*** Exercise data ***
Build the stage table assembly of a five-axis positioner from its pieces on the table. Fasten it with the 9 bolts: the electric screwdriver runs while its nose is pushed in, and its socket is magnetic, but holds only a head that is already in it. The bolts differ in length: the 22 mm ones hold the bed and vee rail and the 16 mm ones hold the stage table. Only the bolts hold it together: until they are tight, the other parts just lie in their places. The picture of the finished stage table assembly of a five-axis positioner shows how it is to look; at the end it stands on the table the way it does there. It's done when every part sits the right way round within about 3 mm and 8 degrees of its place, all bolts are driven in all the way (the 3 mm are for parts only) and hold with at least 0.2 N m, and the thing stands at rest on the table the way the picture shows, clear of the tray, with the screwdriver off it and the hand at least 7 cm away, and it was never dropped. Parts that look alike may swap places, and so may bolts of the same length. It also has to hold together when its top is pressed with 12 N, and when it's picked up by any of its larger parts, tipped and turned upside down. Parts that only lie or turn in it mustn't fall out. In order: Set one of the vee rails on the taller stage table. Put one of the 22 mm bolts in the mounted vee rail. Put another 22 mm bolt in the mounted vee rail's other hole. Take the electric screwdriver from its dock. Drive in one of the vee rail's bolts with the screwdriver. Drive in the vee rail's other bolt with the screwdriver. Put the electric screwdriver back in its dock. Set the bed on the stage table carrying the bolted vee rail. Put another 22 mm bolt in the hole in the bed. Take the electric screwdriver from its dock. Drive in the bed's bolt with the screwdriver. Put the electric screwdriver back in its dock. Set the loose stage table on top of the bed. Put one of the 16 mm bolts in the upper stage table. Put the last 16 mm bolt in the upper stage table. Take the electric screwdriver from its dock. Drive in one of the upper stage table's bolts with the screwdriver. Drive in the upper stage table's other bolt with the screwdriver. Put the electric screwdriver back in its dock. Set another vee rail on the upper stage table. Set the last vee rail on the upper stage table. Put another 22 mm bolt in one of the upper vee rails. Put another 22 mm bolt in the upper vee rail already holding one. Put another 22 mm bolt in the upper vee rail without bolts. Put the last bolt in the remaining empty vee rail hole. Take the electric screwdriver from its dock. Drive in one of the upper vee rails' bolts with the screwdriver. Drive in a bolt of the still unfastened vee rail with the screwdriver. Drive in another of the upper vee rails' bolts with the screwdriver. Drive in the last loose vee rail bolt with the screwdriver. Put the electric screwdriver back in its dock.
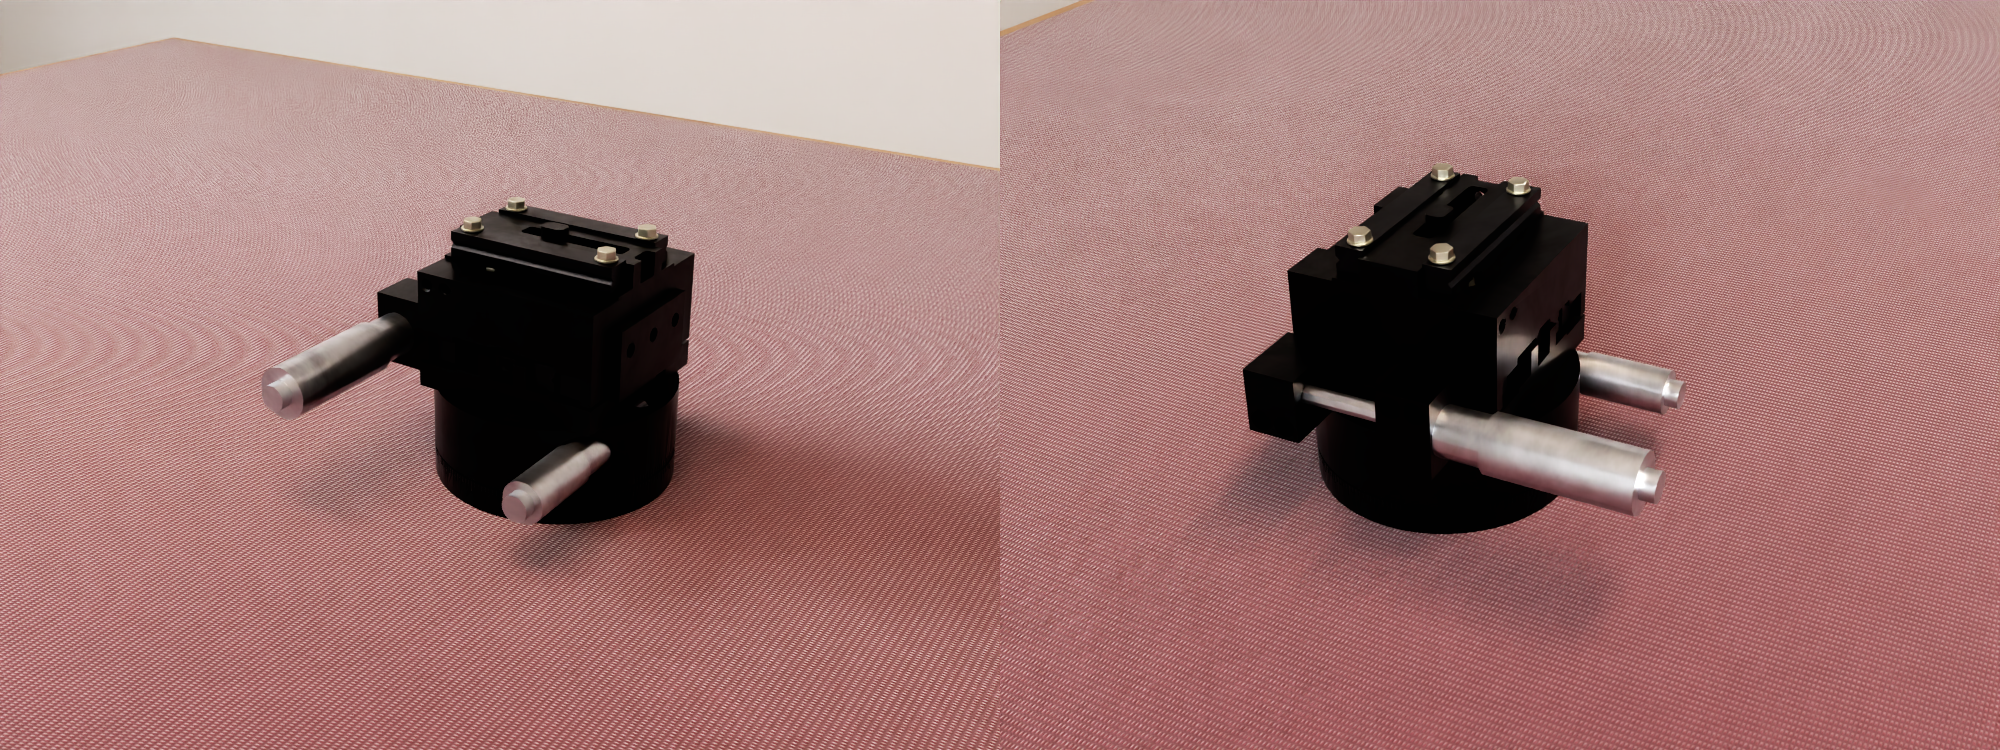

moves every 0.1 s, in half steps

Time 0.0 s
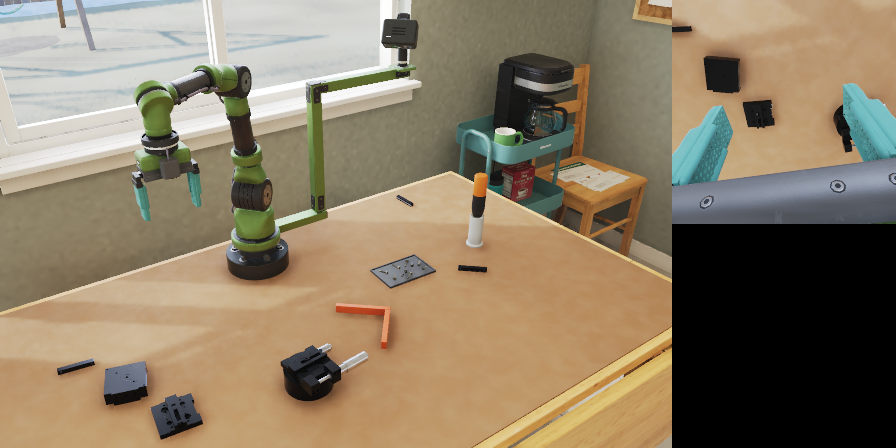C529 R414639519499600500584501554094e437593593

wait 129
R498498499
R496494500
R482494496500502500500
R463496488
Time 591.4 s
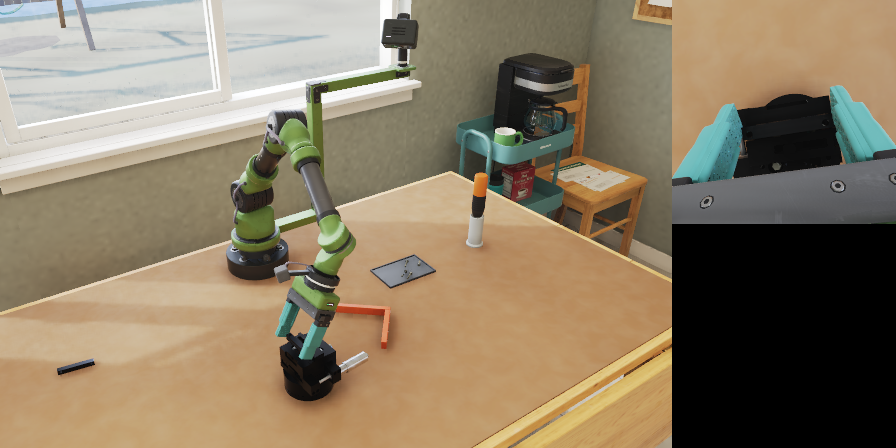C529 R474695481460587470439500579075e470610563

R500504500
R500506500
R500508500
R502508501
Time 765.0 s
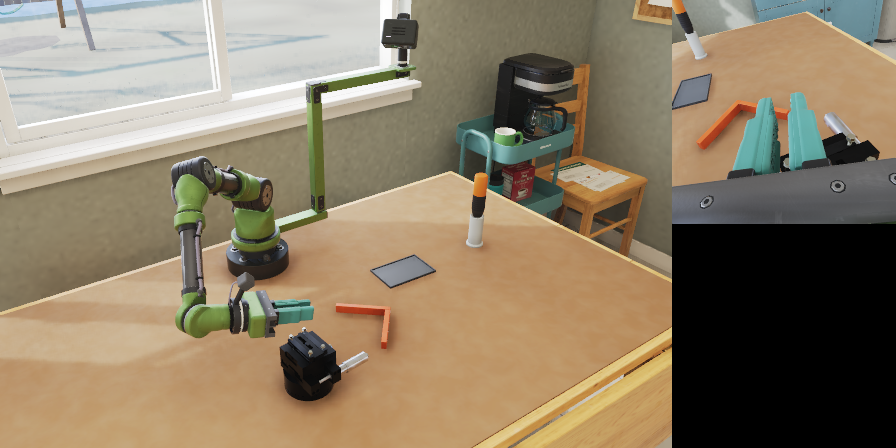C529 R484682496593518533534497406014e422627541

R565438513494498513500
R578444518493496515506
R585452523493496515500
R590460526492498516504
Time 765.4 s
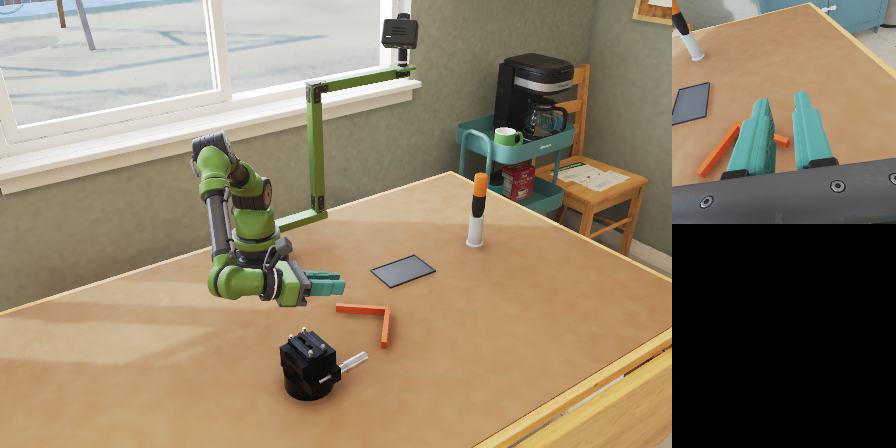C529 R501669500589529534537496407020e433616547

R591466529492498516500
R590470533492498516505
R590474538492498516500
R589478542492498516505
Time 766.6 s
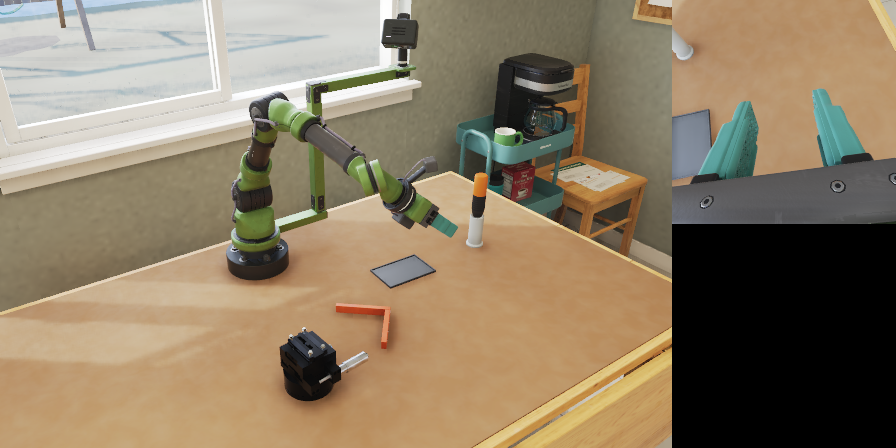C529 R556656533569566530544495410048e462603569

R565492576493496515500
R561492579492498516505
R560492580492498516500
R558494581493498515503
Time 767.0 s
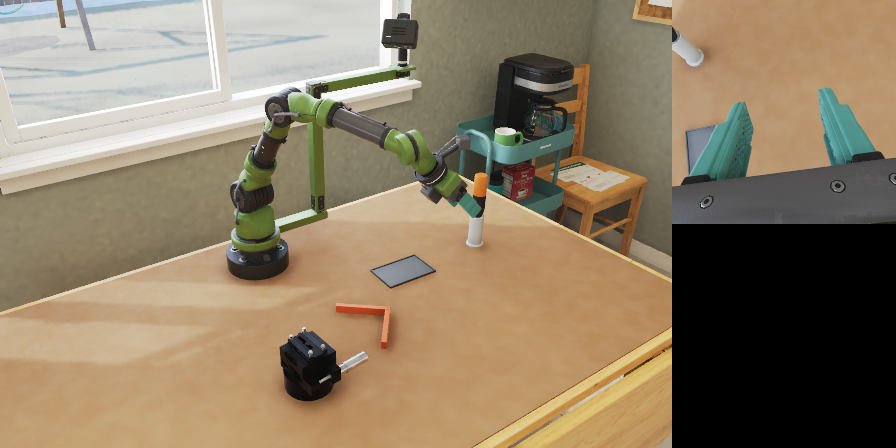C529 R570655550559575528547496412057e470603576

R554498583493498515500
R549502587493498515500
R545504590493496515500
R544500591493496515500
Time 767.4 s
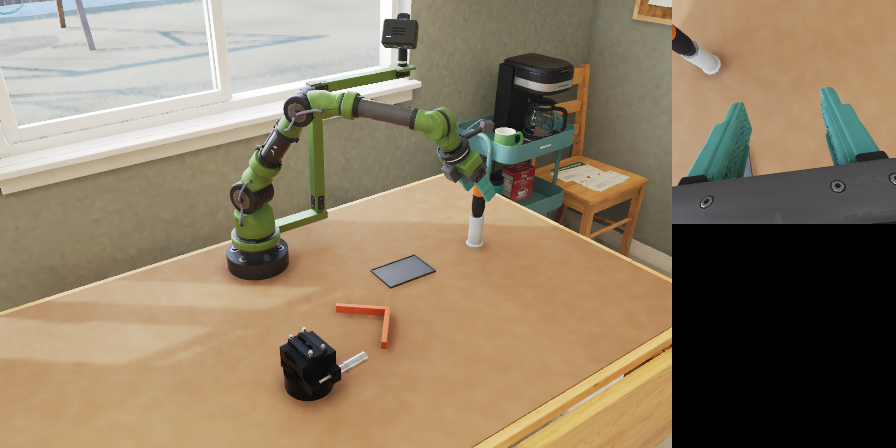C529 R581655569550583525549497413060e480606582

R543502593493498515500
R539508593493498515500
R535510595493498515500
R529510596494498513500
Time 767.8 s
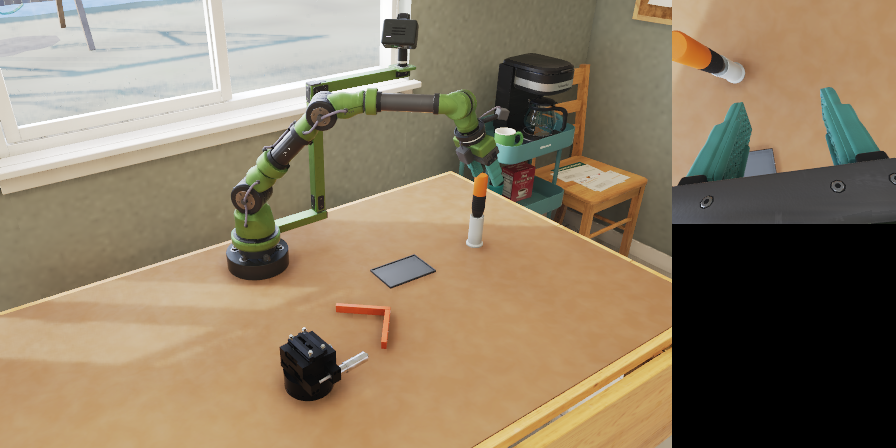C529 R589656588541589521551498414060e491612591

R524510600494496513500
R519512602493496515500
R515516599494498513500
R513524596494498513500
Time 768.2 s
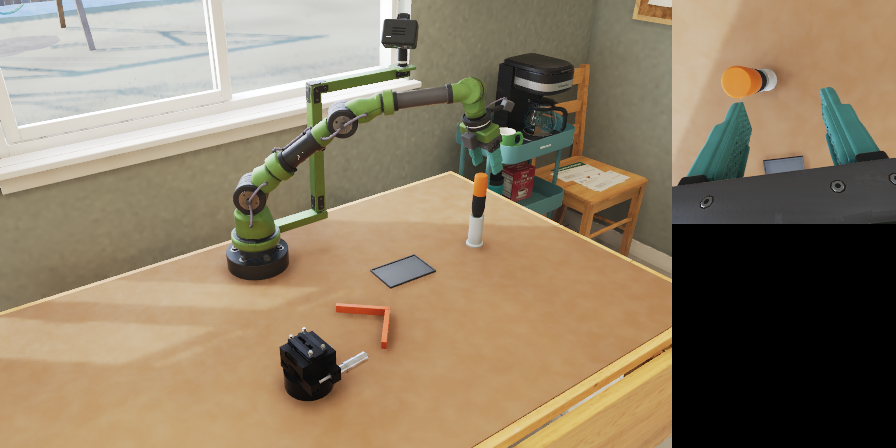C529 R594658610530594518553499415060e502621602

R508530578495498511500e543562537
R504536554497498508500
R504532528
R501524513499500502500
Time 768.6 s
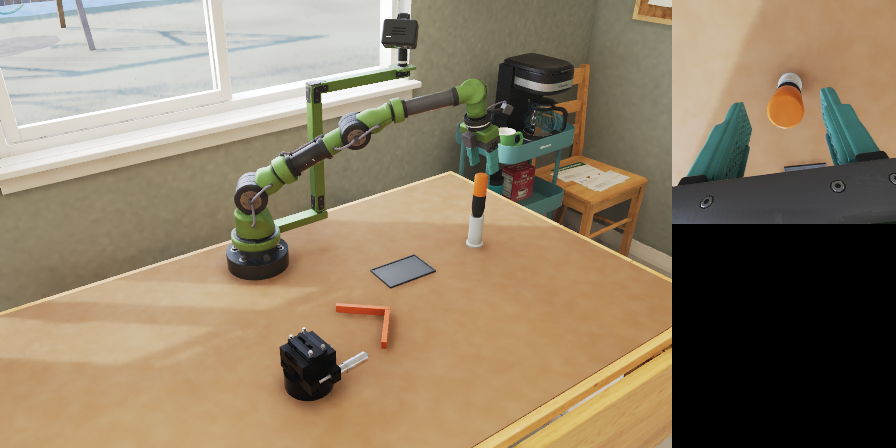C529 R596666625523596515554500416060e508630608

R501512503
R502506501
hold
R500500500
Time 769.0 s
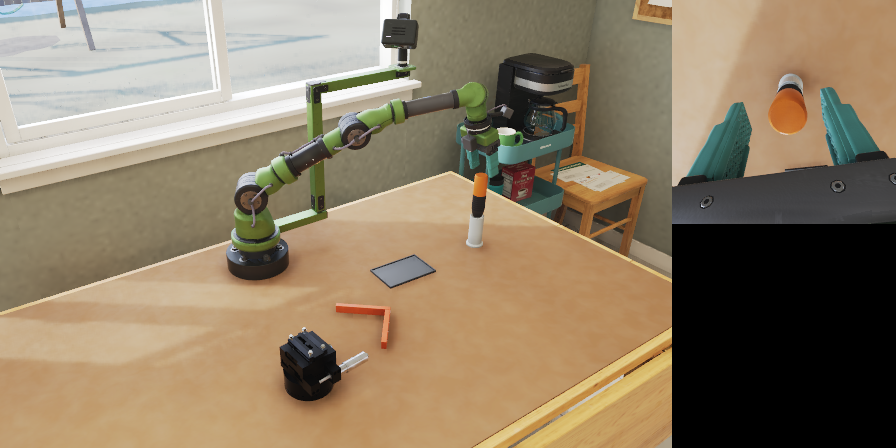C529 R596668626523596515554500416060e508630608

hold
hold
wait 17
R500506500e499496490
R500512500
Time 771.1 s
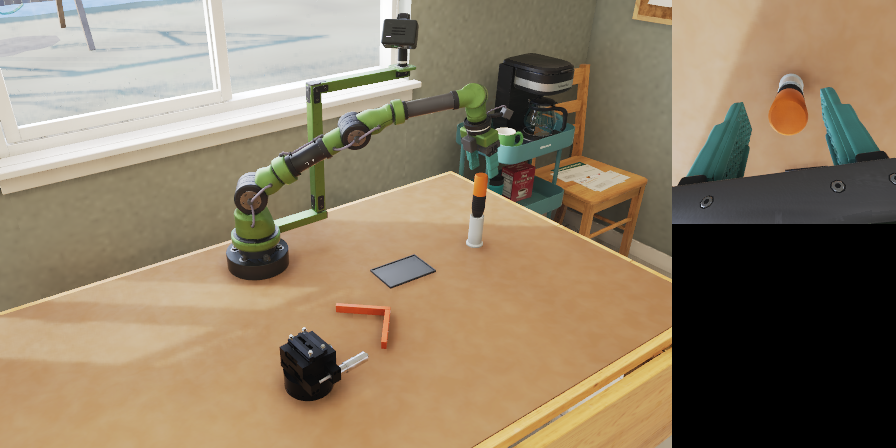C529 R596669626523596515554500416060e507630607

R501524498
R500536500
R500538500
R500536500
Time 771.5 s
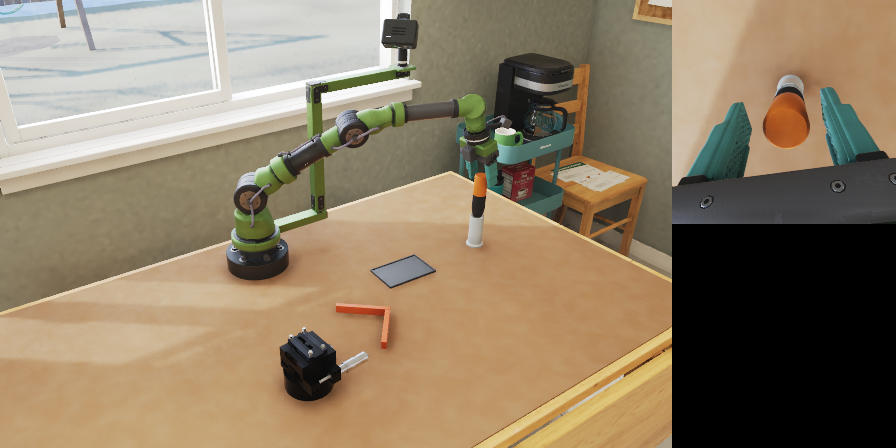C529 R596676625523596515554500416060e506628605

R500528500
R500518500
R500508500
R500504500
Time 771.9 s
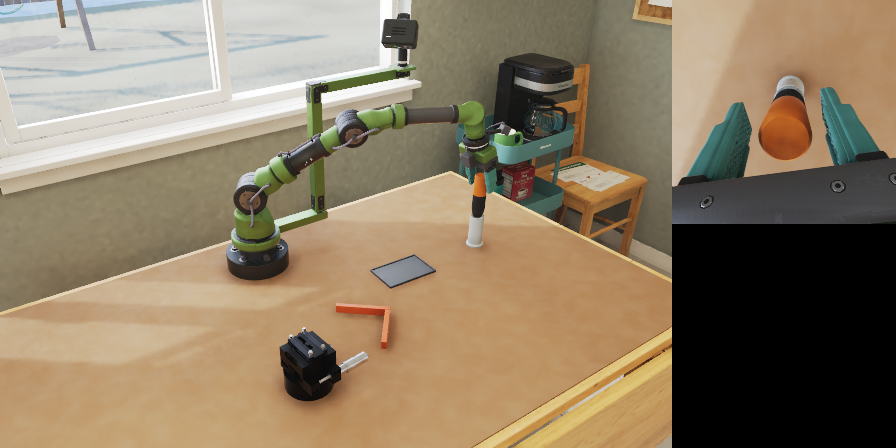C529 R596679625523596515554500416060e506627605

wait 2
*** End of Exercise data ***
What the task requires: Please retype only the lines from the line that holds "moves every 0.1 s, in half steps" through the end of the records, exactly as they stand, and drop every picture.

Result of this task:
moves every 0.1 s, in half steps

Time 0.0 s
C529 R414639519499600500584501554094e437593593

wait 129
R498498499
R496494500
R482494496500502500500
R463496488
Time 591.4 s
C529 R474695481460587470439500579075e470610563

R500504500
R500506500
R500508500
R502508501
Time 765.0 s
C529 R484682496593518533534497406014e422627541

R565438513494498513500
R578444518493496515506
R585452523493496515500
R590460526492498516504
Time 765.4 s
C529 R501669500589529534537496407020e433616547

R591466529492498516500
R590470533492498516505
R590474538492498516500
R589478542492498516505
Time 766.6 s
C529 R556656533569566530544495410048e462603569

R565492576493496515500
R561492579492498516505
R560492580492498516500
R558494581493498515503
Time 767.0 s
C529 R570655550559575528547496412057e470603576

R554498583493498515500
R549502587493498515500
R545504590493496515500
R544500591493496515500
Time 767.4 s
C529 R581655569550583525549497413060e480606582

R543502593493498515500
R539508593493498515500
R535510595493498515500
R529510596494498513500
Time 767.8 s
C529 R589656588541589521551498414060e491612591

R524510600494496513500
R519512602493496515500
R515516599494498513500
R513524596494498513500
Time 768.2 s
C529 R594658610530594518553499415060e502621602

R508530578495498511500e543562537
R504536554497498508500
R504532528
R501524513499500502500
Time 768.6 s
C529 R596666625523596515554500416060e508630608

R501512503
R502506501
hold
R500500500
Time 769.0 s
C529 R596668626523596515554500416060e508630608

hold
hold
wait 17
R500506500e499496490
R500512500
Time 771.1 s
C529 R596669626523596515554500416060e507630607

R501524498
R500536500
R500538500
R500536500
Time 771.5 s
C529 R596676625523596515554500416060e506628605

R500528500
R500518500
R500508500
R500504500
Time 771.9 s
C529 R596679625523596515554500416060e506627605

wait 2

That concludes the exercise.